The claim that the complaintent suffered a bruise and swelling is also insufficient to support a charge of assault. A minor soft tissue trauma is insufficient to support an accusation of assault in the third degree. In re Jose B., 47 A.D.3d 461 ( N.Y.A.D. 1 Dep't. 2008). A mere allegation that a complainant experienced swelling is insufficient to establish an injury. People v. Richmond, 36 A.D.3d 721 (N.Y.A.D. 2 Dep't. 2007). In People v. Oquendo, 134 A.D.2d 203 (N.Y.A.D. 1 Dep't 1987), the court held that bruises from punches without evidence of the blows' after affects are insufficient to support a conviction of assault.

Likewise, the complaining witness has failed to establish that she sustained an injury capable of causing pain that rose to the level of that required by the statute. Nor has she made a sufficient factual allegation of substantial pain. Where the complaining witness states she had severe pain, this is merely conclusory and unsupported by any facts. Where there is insufficient evidence from which a jury could infer that he suffered substantial pain, the charges should be dismissed.

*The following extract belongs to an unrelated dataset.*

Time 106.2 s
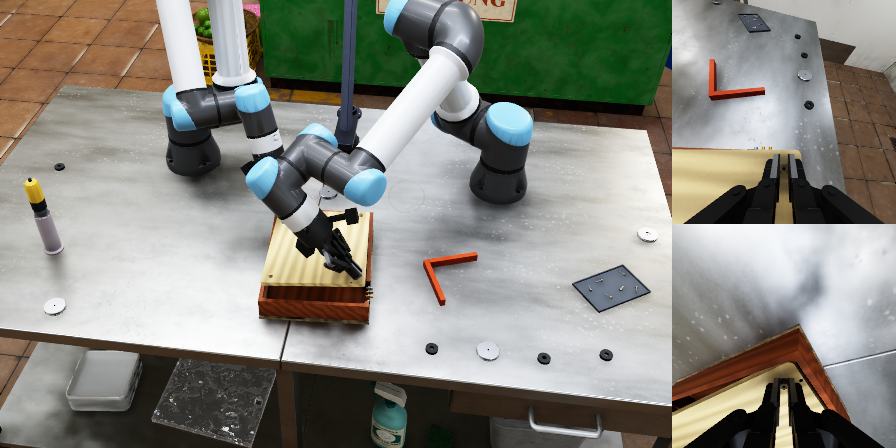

Where the complaining witness fails to state the duration of the pain or that pain killing medication was necessary, they have failed to establish an injury. People v. Richmond, 36 A.D.3d 721 (N.Y.A.D. 2 Dep't. 2007). A mere allegation that a complainant experienced swelling is insufficient to establish an injury. In Matter of Philip A. 49 N.Y. 2d 198, 200 (1980), the court held that a red mark and some degree of pain from a punch in the face does not constitute "substantial pain". Similarly, the court in People v. McDowell, 28 N.Y.2d 373 (1971) held that a blackened eye without any suggestion of pain is insufficient to establish "physical injury". Likewise a mere allegation that a complaining witness had pain was insufficient where they treated their aches and pain with ice, Tylenol, and iodine, and stayed home from work for three or four days. People v. Briggs, 285 A.D.2d 651, (N.Y.A.D. 2 Dep't. 2001).